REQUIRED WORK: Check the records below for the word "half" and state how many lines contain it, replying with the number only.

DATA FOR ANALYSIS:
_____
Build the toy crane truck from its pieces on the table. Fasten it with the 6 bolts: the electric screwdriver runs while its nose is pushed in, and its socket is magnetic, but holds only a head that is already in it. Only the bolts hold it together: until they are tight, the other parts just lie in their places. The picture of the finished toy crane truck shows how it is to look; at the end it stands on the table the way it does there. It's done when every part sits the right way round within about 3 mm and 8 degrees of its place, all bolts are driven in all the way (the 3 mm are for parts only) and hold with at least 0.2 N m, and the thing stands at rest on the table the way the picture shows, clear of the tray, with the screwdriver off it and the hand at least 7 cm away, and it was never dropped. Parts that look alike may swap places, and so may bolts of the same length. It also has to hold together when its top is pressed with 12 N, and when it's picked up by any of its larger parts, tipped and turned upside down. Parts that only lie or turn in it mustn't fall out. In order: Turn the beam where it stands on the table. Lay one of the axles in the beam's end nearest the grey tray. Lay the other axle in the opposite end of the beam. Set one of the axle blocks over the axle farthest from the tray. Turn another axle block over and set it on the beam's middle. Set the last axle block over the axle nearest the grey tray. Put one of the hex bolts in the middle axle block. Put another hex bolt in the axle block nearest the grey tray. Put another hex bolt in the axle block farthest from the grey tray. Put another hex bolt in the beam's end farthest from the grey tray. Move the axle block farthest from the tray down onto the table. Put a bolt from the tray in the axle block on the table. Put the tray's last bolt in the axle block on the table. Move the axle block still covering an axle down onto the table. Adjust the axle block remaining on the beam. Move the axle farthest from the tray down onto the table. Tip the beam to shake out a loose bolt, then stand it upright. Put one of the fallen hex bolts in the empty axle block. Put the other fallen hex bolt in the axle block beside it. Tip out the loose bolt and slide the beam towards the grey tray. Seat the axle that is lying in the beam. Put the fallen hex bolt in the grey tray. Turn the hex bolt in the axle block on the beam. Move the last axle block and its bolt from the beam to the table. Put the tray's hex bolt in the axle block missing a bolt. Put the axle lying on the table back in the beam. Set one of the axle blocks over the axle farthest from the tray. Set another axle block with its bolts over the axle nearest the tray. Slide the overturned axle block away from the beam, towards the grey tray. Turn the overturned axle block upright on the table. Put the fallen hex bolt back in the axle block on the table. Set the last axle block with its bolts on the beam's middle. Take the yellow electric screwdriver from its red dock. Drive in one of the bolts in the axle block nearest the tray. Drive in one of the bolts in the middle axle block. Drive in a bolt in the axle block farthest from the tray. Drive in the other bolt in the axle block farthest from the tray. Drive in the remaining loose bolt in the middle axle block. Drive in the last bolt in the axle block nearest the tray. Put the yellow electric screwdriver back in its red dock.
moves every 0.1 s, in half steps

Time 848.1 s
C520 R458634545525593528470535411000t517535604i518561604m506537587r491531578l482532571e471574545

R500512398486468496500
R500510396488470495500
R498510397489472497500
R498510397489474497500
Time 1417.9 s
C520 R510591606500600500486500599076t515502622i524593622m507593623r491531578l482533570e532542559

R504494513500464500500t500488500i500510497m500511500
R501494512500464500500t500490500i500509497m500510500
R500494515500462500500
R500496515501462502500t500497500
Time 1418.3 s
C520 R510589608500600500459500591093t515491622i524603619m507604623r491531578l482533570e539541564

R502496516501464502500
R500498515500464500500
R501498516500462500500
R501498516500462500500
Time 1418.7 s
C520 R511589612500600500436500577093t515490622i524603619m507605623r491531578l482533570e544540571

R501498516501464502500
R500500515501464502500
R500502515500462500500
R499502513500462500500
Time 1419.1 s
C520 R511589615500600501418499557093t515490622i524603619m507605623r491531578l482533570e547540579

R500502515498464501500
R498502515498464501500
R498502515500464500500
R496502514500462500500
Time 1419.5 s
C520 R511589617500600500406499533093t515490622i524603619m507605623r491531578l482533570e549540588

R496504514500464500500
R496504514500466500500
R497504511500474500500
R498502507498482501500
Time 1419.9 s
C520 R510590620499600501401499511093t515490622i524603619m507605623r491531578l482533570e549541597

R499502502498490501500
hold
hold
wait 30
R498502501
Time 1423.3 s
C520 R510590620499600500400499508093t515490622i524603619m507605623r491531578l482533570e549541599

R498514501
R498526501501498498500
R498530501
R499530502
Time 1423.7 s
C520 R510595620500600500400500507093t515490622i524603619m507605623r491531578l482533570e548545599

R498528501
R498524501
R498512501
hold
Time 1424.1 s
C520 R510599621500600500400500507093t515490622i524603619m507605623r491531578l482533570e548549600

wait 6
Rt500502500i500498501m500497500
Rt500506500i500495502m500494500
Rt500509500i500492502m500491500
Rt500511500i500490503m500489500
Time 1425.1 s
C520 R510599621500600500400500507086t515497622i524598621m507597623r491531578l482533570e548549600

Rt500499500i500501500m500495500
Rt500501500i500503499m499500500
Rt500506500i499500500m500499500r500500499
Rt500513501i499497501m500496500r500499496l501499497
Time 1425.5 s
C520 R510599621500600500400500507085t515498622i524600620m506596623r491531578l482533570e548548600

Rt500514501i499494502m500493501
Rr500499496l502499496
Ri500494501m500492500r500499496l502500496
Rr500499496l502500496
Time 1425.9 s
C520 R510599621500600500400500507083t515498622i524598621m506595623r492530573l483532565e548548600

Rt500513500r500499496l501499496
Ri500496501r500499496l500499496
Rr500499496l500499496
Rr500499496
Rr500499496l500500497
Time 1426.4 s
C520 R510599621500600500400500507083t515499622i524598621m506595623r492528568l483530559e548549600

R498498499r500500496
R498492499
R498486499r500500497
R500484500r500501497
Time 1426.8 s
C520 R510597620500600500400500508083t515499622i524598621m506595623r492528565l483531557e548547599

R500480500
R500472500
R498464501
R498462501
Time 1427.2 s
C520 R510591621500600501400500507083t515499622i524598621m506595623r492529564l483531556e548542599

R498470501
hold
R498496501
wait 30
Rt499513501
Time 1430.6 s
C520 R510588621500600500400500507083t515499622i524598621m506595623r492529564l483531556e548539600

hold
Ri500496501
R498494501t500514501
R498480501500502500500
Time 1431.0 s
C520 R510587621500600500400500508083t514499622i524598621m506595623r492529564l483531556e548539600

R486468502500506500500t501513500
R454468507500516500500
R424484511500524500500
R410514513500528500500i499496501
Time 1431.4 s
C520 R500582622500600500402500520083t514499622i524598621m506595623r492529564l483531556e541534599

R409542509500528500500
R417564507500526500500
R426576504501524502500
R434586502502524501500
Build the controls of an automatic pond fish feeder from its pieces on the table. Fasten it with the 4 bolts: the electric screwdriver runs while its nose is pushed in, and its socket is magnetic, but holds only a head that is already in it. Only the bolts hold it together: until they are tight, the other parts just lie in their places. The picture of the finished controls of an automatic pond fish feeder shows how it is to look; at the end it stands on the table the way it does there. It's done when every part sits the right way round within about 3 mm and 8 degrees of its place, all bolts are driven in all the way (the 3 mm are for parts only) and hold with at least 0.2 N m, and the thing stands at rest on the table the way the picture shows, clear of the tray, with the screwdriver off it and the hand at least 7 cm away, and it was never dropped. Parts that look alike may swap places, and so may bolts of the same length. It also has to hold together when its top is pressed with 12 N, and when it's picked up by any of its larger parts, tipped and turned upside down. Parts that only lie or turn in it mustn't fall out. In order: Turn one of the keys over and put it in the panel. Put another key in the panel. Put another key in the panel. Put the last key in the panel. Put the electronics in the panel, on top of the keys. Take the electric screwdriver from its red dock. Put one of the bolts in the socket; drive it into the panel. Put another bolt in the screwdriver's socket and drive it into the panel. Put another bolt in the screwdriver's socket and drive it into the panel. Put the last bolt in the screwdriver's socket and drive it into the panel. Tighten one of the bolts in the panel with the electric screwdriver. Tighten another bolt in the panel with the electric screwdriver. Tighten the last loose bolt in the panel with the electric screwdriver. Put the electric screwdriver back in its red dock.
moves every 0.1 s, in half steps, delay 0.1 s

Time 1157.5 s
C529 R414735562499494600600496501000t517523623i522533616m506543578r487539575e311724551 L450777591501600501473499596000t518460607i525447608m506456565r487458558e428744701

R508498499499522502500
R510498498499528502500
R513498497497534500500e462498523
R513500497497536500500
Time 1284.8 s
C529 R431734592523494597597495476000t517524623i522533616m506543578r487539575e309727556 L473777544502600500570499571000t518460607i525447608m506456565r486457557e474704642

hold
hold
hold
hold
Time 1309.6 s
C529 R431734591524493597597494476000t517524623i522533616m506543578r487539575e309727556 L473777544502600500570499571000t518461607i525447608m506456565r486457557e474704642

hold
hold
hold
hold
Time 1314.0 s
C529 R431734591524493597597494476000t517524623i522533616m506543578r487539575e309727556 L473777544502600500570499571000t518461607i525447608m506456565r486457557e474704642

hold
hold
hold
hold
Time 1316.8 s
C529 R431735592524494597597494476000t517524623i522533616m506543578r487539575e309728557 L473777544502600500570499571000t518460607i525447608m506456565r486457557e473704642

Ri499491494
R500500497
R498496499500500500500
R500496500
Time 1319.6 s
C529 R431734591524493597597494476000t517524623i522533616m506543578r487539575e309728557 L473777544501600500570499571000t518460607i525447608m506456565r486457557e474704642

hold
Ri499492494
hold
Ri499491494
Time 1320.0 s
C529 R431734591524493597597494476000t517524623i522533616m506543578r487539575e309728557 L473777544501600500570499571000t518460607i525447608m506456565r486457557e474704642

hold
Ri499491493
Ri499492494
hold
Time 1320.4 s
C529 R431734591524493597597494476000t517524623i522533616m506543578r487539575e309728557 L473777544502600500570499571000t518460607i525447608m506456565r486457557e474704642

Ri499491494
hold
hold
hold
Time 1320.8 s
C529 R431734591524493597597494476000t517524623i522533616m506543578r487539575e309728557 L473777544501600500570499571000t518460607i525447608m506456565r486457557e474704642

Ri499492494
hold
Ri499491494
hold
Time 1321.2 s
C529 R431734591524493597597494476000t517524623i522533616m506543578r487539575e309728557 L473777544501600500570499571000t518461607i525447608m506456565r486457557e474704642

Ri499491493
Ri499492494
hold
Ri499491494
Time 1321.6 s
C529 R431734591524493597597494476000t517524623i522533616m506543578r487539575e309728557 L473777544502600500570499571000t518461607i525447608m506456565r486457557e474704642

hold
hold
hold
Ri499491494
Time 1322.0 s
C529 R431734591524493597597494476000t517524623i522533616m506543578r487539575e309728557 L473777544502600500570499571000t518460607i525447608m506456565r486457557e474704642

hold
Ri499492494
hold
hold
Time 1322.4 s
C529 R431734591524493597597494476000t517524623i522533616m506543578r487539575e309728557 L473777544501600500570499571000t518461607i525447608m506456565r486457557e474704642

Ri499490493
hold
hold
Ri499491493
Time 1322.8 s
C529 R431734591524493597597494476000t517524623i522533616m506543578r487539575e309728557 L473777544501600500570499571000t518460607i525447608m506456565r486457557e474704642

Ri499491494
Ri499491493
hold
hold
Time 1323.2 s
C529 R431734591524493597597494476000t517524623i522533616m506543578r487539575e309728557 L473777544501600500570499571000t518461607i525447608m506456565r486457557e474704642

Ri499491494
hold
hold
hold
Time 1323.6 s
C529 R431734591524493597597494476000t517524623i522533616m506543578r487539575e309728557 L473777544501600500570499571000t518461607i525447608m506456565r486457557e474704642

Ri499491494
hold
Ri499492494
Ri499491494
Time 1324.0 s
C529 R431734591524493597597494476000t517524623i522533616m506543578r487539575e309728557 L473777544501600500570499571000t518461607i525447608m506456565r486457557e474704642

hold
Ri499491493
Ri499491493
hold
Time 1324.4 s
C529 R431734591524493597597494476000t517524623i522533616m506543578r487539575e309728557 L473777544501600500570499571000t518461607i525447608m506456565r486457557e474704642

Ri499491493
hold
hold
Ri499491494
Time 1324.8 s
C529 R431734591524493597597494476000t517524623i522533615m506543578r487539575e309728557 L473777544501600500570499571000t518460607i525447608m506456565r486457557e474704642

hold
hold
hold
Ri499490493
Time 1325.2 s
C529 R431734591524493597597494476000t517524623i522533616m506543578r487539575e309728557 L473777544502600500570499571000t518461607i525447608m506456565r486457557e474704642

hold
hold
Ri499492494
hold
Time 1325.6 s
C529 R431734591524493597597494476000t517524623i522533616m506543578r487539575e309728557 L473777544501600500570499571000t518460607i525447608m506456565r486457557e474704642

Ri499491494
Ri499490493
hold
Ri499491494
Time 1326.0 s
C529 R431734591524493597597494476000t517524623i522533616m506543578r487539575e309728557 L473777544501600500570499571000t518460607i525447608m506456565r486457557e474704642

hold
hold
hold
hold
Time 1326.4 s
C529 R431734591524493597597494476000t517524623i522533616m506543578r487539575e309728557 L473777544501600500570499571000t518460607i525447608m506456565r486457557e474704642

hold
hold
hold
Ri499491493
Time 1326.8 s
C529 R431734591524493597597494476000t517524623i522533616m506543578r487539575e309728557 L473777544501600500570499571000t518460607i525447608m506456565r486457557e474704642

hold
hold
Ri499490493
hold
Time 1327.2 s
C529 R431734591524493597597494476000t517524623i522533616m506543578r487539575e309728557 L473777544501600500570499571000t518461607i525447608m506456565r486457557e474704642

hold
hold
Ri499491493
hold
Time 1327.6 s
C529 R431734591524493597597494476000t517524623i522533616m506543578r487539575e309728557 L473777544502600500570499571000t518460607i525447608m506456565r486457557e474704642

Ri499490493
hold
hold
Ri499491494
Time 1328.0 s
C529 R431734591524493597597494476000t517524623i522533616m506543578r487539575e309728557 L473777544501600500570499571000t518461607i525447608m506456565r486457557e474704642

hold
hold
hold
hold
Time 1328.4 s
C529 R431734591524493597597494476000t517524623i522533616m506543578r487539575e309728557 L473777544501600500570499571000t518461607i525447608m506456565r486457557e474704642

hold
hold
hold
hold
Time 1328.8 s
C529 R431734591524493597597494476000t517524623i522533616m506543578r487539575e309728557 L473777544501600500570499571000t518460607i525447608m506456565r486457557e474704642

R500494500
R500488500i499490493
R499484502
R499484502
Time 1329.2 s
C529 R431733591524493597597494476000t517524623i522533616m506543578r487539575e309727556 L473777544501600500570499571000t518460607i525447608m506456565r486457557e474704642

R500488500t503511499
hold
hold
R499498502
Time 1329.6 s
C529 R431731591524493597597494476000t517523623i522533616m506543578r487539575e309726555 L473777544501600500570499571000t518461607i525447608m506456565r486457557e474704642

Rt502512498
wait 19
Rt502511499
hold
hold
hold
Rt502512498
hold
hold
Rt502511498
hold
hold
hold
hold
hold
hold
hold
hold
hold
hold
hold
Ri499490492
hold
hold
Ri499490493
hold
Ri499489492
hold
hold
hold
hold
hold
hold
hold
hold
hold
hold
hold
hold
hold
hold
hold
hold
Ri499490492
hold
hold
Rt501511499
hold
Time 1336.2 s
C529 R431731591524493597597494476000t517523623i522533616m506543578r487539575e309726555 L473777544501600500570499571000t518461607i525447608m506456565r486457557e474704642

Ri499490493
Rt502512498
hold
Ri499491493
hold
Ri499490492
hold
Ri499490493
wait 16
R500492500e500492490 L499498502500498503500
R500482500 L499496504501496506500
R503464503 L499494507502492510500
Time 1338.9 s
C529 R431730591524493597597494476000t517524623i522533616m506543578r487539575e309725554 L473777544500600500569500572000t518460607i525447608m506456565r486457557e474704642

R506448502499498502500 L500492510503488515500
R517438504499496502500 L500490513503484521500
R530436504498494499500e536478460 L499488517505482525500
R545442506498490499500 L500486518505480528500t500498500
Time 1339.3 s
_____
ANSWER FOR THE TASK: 2